MY IDEA: PROVIDE REWARDS TO TIPSTERS. Thats how market timing was caught. In fact, thats how 95 percent of all fraud is caught. Cost: Tens of thousands. The effectiveness is 10x that of investigations since these tips come from insiders who know the funds inside out.

SEC rationale: We want the press to say we did a lot to help investors
SECS IDEA: Make a lot of rules and keep accusing any opposition of the vague concept of partisan politics.

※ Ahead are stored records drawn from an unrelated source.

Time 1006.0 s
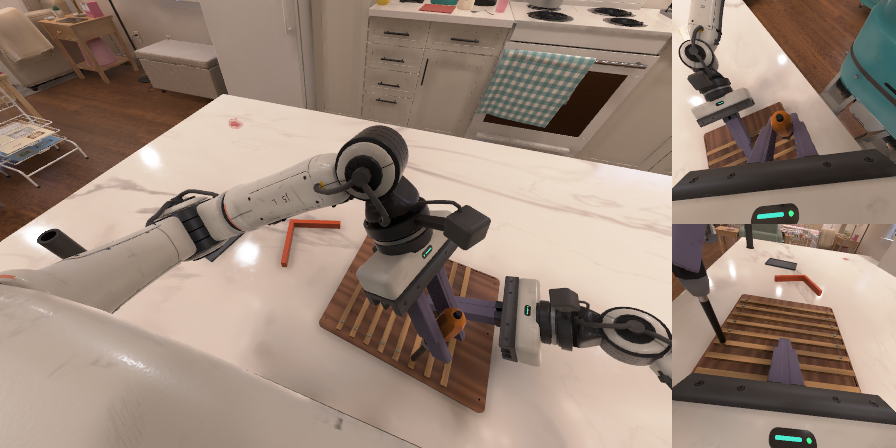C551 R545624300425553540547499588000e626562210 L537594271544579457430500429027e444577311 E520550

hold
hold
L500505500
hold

MY IDEA: SPEND MORE TIME CATCHING FRAUD instead of creating expensive and useless rules which show no thought behind them. Elliot Spitzer is an excellent role model for the SEC. He will probably get elected governor for doing instead of talking. The SEC should try following up on tips some time. The SEC had several tips about market timing before Elliot Spitzer did, but amazingly chose to completely disregard them. Were they too busy thinking up more regulations? To pass up on free tips and shirk their fiduciary duty to help investors is UNFORGIVEABLE. These fund insider employees are sacrificing their livelihoods to help the public retire without having to go on welfare. However, the SEC needs to justify their budget so they dont bother following up on tips which cost nothing to get.

In summary, the SEC should stop trying to play politics and consider all alternatives to protect investors, rather than just the most expensive, headline grabbing ones.